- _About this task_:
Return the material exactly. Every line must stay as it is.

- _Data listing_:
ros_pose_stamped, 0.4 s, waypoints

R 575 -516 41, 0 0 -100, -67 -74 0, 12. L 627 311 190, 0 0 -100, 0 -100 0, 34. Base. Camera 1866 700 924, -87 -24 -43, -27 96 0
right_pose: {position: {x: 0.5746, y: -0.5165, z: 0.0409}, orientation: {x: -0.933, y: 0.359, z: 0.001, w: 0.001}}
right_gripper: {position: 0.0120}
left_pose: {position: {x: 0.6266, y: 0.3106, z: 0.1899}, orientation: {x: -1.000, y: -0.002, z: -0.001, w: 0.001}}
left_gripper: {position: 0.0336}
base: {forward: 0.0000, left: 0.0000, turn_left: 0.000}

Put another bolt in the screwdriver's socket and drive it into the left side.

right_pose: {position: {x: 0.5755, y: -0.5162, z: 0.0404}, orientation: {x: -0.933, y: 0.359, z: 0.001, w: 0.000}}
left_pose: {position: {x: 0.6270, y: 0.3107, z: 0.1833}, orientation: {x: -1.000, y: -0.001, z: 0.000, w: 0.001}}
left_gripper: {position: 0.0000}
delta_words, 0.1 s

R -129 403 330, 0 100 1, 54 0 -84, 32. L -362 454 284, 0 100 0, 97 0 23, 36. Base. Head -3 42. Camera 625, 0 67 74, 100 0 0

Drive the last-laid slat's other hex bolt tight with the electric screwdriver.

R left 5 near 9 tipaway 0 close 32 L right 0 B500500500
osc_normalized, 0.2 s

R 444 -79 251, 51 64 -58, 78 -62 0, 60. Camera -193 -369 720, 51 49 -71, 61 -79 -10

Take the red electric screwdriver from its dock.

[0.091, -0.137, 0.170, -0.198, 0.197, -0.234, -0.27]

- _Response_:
ros_pose_stamped, 0.4 s, waypoints

R 575 -516 41, 0 0 -100, -67 -74 0, 12. L 627 311 190, 0 0 -100, 0 -100 0, 34. Base. Camera 1866 700 924, -87 -24 -43, -27 96 0
right_pose: {position: {x: 0.5746, y: -0.5165, z: 0.0409}, orientation: {x: -0.933, y: 0.359, z: 0.001, w: 0.001}}
right_gripper: {position: 0.0120}
left_pose: {position: {x: 0.6266, y: 0.3106, z: 0.1899}, orientation: {x: -1.000, y: -0.002, z: -0.001, w: 0.001}}
left_gripper: {position: 0.0336}
base: {forward: 0.0000, left: 0.0000, turn_left: 0.000}

Put another bolt in the screwdriver's socket and drive it into the left side.

right_pose: {position: {x: 0.5755, y: -0.5162, z: 0.0404}, orientation: {x: -0.933, y: 0.359, z: 0.001, w: 0.000}}
left_pose: {position: {x: 0.6270, y: 0.3107, z: 0.1833}, orientation: {x: -1.000, y: -0.001, z: 0.000, w: 0.001}}
left_gripper: {position: 0.0000}
delta_words, 0.1 s

R -129 403 330, 0 100 1, 54 0 -84, 32. L -362 454 284, 0 100 0, 97 0 23, 36. Base. Head -3 42. Camera 625, 0 67 74, 100 0 0

Drive the last-laid slat's other hex bolt tight with the electric screwdriver.

R left 5 near 9 tipaway 0 close 32 L right 0 B500500500
osc_normalized, 0.2 s

R 444 -79 251, 51 64 -58, 78 -62 0, 60. Camera -193 -369 720, 51 49 -71, 61 -79 -10

Take the red electric screwdriver from its dock.

[0.091, -0.137, 0.170, -0.198, 0.197, -0.234, -0.27]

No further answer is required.